Cam Newton

No. 39
- Position: Safety

Personal information
- Born: May 19, 1982 (age 44) Darlington, South Carolina, U.S.
- Listed height: 6 ft 1 in (1.85 m)
- Listed weight: 203 lb (92 kg)

Career information
- High school: Marlboro County (Bennettsville, South Carolina)
- College: Furman
- NFL draft: 2005: undrafted

Career history
- Atlanta Falcons (2005–2006); Carolina Panthers (2006); Georgia Force (2008);

Career NFL statistics
- Tackles: 4
- Stats at Pro Football Reference
- Stats at ArenaFan.com

= Cam Newton (safety) =

American football player (born 1982)

Cameron Lemark Newton (born May 19, 1982) is an American former professional football player who was a safety in the National Football League (NFL). He played college football for the Furman Paladins and was signed by the Atlanta Falcons as an undrafted free agent in 2005. Newton was also a member of the Carolina Panthers and Georgia Force.

==Early life==
Born in Darlington, South Carolina, Newton attended Marlboro County High School in Bennettsville, South Carolina where he played football, starting at defensive back and quarterback. He was a starter on Marlboro's 1998 state championship team, as well as leading Marlboro to a 10–2 record and a playoff berth in 2000. In 2000, he scored 12 touchdowns on the ground and another 15 in the air. He was a first-team All-State selection and a Shrine Bowl selection. He also played basketball for one season at Marlboro.

==College career==
Newton decided to attend Furman University, where he redshirted his freshman year. In 2001, he was a backup safety behind Josh Cooper, and finished the year with 22 tackles. In 2002, after Cooper's graduation, Newton was promoted to the starting safety job, from which he recorded 57 tackles, six interceptions, two fumble recoveries, and nine pass deflections. He had shoulder surgery during the offseason, and was held out of the 2003 spring training. During the 2003 season, Newton intercepted 10 passes and had a team-high 61 tackles, which earned him a unanimous All-Southern Conference selection as well as Furman University's Best Defensive Back Award. He missed three games in 2004 with an ankle injury, but ended the season with 63 tackles, four passes deflected and two fumbles recoveries. His 9 interceptions were good for 12th highest all-time in Furman University's history.

==Professional career==

===National Football League===
After going undrafted in the 2005 NFL draft Newton signed with the Atlanta Falcons. He was promoted to the active roster on September 20 after cornerback Leigh Torrence was waived. He spent two seasons with the Falcons, during which he started nine games (six in 2005, three in 2006). He totaled four tackles on special teams (all solo). He was waived by the Falcons at the end of the 2006 NFL season after spending some time on their practice squad during the second half of the season. The Carolina Panthers then signed Newton on December 27, 2006, but he did not play in any games with them. He was released on September 1, 2007, as part of the final training camp cuts.

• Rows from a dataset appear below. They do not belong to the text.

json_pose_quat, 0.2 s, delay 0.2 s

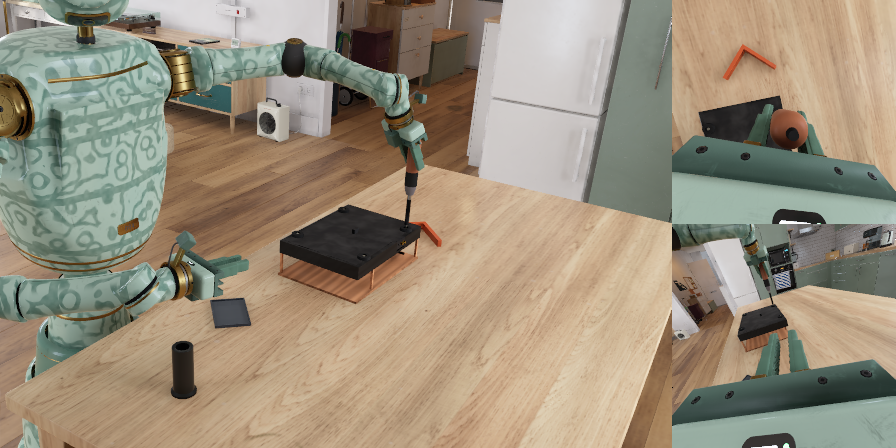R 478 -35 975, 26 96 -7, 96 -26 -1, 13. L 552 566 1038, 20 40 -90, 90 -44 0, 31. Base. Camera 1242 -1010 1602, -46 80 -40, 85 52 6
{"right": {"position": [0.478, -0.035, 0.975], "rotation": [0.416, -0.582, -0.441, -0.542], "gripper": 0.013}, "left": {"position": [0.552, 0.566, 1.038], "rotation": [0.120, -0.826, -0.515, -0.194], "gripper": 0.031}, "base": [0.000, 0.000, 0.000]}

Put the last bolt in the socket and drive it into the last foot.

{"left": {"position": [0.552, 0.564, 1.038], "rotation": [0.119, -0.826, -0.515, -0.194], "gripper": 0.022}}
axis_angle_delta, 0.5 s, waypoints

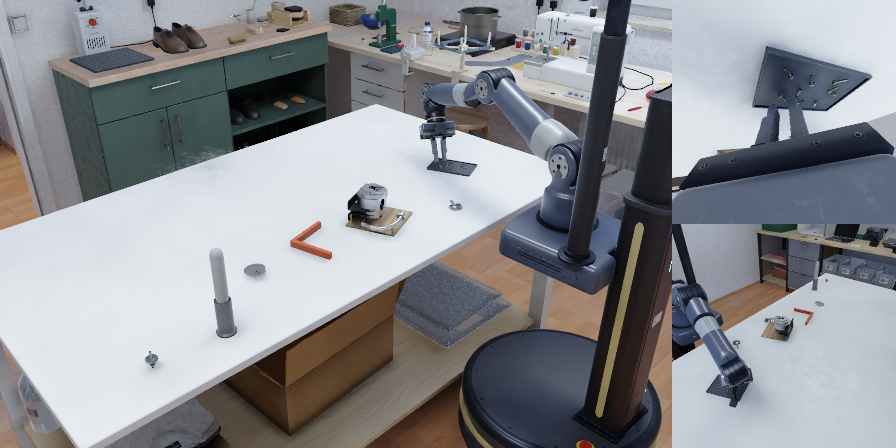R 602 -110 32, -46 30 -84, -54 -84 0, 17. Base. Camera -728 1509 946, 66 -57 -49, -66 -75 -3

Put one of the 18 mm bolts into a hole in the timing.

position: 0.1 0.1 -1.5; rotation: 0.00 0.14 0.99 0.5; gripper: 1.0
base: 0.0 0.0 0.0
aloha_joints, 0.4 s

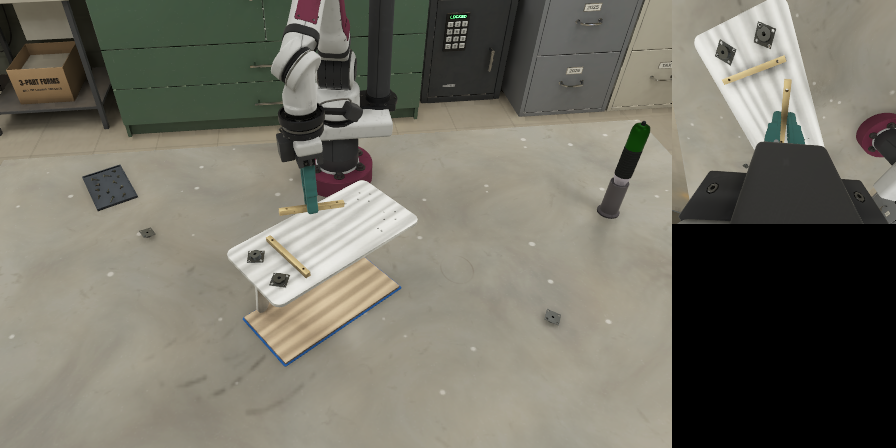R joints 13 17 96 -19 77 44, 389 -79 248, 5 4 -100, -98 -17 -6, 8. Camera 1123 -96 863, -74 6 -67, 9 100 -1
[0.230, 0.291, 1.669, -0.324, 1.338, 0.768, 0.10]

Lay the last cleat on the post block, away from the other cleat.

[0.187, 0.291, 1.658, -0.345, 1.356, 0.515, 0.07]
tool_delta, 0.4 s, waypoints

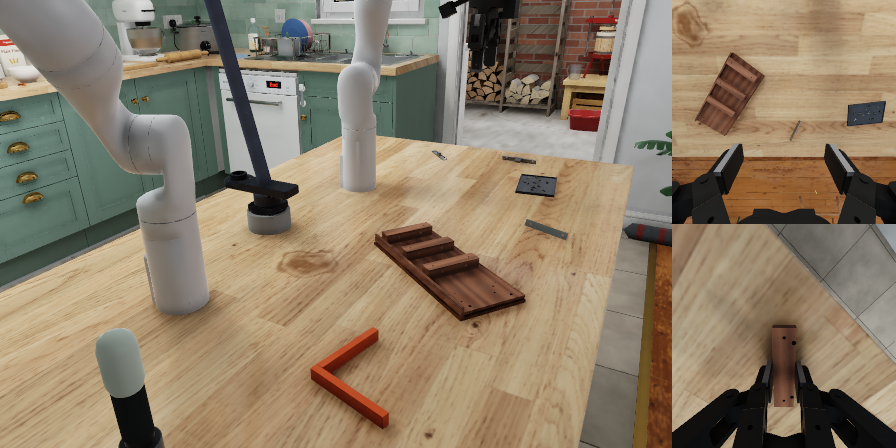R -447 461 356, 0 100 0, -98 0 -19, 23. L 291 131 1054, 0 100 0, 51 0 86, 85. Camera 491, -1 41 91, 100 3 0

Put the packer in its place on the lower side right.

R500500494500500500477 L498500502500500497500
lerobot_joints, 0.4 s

He later had tryouts for the Denver Broncos and Tennessee Titans but was not signed.

===Arena Football League===
After sitting out the 2007 season with an Achilles injury, Newton signed with the Georgia Force of the Arena Football League on January 4, 2008. He was waived on February 22, signed to the team's practice squad on February 26 and promoted to the active roster on February 28, 2008. During the 2008 season, he totaled 50 solo tackles, 21 tackle assists, two fumbles recoveries, and four interceptions, three of which were returned for touchdowns.

==Personal life==
Newton now works as a personal trainer. He holds the Cam Newton Football Fundamentals camp every summer in Bennetsville. Newton's brother, Syvelle, also played football.

After the Panthers drafted Cameron Jerrell Newton in the 2011 NFL draft, a quarterback from Auburn University, Cameron Lemark Newton has frequently been confused with the Auburn quarterback. Jerrell Newton remembers watching Lemark Newton play for the Falcons while he was attending high school in Atlanta, Georgia.